Auch elektronisch bieten Throxton und Thruxton R mehr als die Bonneville. So gibt es außer den Fahrmodi "Straße" und "Regen" auch das Programm "Sport", in dem ein direkteres Ansprechverhalten des Motors geliefert wird. Die Traktionskontrolle der Thruxton ist abschaltbar. Der Bordcomputer ist gut bestückt: Außer einer Ganganzeige umfasst er unter anderem Kraftstoff-Reichweite, Kraftstoff-Verbrauch sowie die Möglichkeit, die Traktionskontrolle und das ABS bei Bedarf zu deaktivieren. Alle Eingriffe können unmittelbar vom Lenker aus erfolgen.

Die Sitzposition auf der Thruxton ist deutlich sportlicher als die auf der Bonneville. Dazu wird der Lenker tiefer montiert und die Fußrasten sind weiter oben und auch etwas weiter hinten positioniert. Ein deutlicher optischer Unterschied liegt in der Ausrüstung der Thruxton-Modelle mit einer stilsicheren Cockpit-Verkleidung im tradierten Café-Racer-Stil.

Eine Besonderheit beider Versionen stellt auch der etwas länger ausgeführte Tank dar, dessen Verschluss durch einen Klappdeckel im Monza-Stil erfolgt. Auch die beiden Lenkerenden-Spiegel machen deutlich, dass es sich bei der Thruxton um ein sportlich ausgelegtes Motorrad handelt. Dazu passt, dass bei beiden Versionen die Hinterradschwinge nicht aus Stahl, sondern aus Aluminium gefertigt ist.
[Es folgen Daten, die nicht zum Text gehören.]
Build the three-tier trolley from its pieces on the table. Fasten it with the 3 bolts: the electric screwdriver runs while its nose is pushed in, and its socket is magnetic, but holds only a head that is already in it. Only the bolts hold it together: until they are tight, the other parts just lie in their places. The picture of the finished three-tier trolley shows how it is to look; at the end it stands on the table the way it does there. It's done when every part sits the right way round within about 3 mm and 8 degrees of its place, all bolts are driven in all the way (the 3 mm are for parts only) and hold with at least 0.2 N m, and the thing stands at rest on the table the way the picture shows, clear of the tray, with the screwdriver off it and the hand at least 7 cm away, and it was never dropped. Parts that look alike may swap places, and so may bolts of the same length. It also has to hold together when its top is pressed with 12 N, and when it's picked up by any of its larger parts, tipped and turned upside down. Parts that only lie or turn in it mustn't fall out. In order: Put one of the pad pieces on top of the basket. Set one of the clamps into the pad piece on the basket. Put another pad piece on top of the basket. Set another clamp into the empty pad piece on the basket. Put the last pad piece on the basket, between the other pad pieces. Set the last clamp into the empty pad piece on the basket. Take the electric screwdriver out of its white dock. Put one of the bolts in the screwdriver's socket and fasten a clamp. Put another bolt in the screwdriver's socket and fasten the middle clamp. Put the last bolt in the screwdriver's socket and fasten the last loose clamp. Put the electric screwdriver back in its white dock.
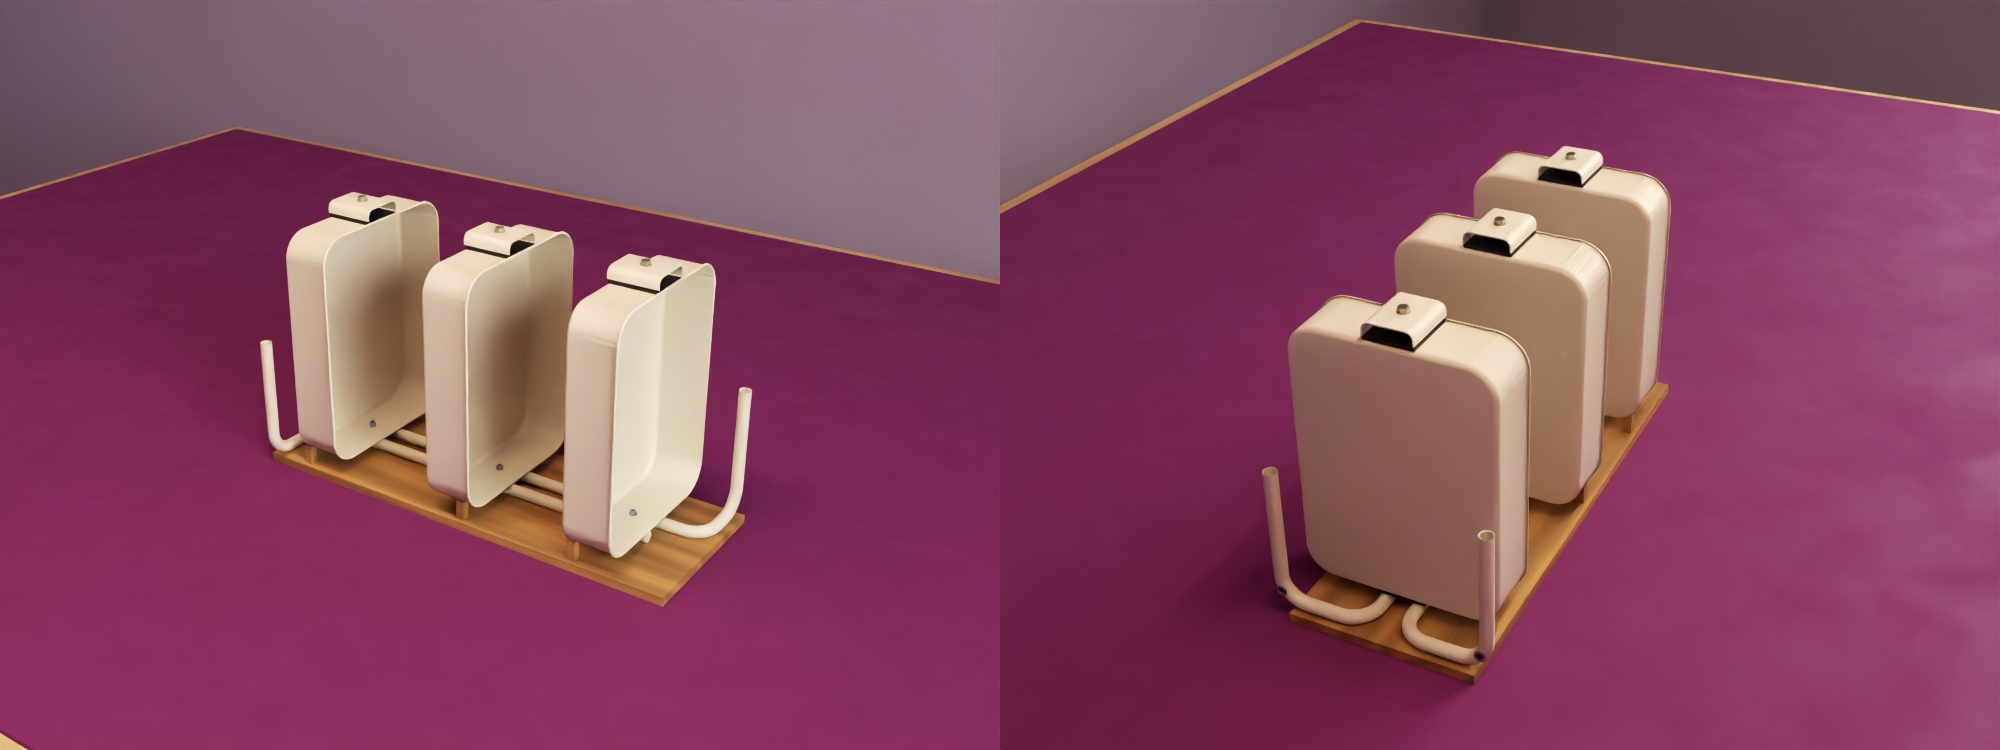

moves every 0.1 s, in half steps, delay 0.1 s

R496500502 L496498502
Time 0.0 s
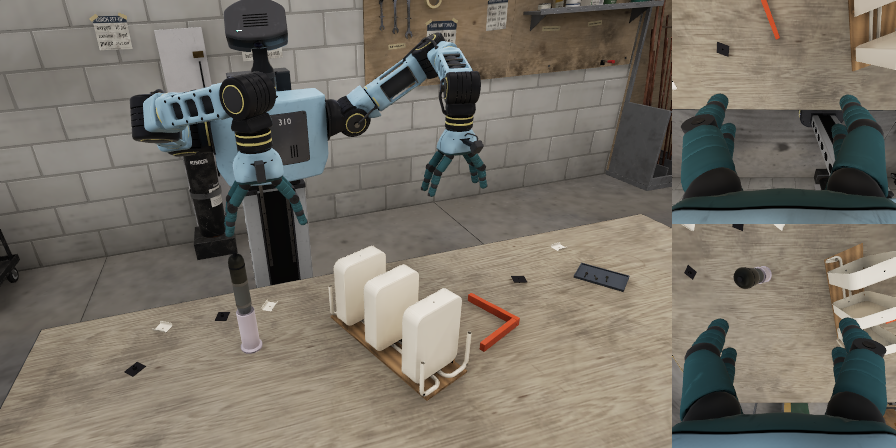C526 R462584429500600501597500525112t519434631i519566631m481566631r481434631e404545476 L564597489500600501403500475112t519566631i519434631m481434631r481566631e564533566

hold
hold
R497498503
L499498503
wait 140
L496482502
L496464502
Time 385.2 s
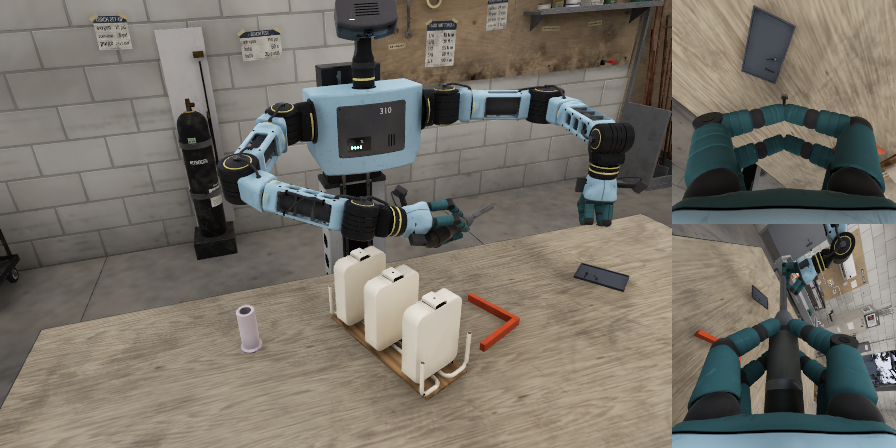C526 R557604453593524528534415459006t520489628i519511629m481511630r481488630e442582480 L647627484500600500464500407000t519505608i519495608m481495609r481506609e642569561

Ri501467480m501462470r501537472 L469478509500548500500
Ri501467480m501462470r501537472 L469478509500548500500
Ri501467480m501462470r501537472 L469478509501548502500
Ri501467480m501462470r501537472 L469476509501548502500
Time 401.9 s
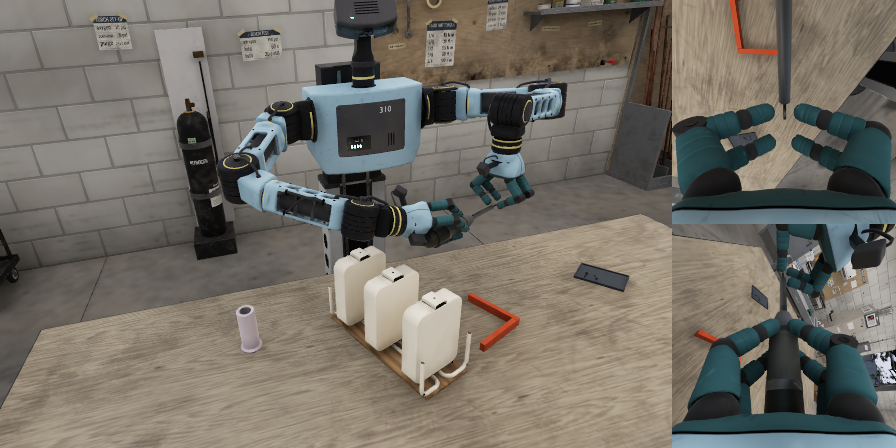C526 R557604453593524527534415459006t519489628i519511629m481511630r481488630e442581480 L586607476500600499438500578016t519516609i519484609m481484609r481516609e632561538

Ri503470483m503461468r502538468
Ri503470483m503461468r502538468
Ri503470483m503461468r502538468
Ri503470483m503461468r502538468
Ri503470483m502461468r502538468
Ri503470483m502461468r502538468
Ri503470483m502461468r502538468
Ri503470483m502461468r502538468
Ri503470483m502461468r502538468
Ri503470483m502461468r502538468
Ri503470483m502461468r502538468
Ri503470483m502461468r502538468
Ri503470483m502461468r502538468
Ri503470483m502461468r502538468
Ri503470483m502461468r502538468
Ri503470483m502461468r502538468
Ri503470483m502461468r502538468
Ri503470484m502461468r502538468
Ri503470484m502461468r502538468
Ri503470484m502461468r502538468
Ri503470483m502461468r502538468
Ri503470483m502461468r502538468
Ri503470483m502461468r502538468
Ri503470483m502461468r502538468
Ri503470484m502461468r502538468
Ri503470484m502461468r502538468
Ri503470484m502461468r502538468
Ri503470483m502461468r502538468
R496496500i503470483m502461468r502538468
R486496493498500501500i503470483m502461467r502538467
Bei der R-Version ist diese klar eloxiert, zudem kommen eine Tankhalterung aus Aluminium sowie eine polierte obere Gabelbrücke zum Einsatz.

Die Triumph Thruxton ist in drei Farboptionen verfügbar: Außer der Standardfarbe Jet Black ist Pure White mit einem schwarzen Streifen am Tank und Competition Green mit Tankstreifen in Dold-Metallic im Angebot. Die serienmäßig mit einer Sitzbankabdeckung ausgerüstete Thruxton R ist in Diablo Red sowie Silver Ice erhältlich. Der Individualisierung durch den Besitzer sind auch bei der Thruxton kaum Grenzen gesetzt: Triumph hält schon zum Verkaufsstart im Frühjahr 2016 mehr als 160 speziell entwickelte Zubehörteile parat. Erstmals zu sehen sind die neuen Thruxton-Versionen auf der Mailänder EICMA vom 19. bis 22. November 2015.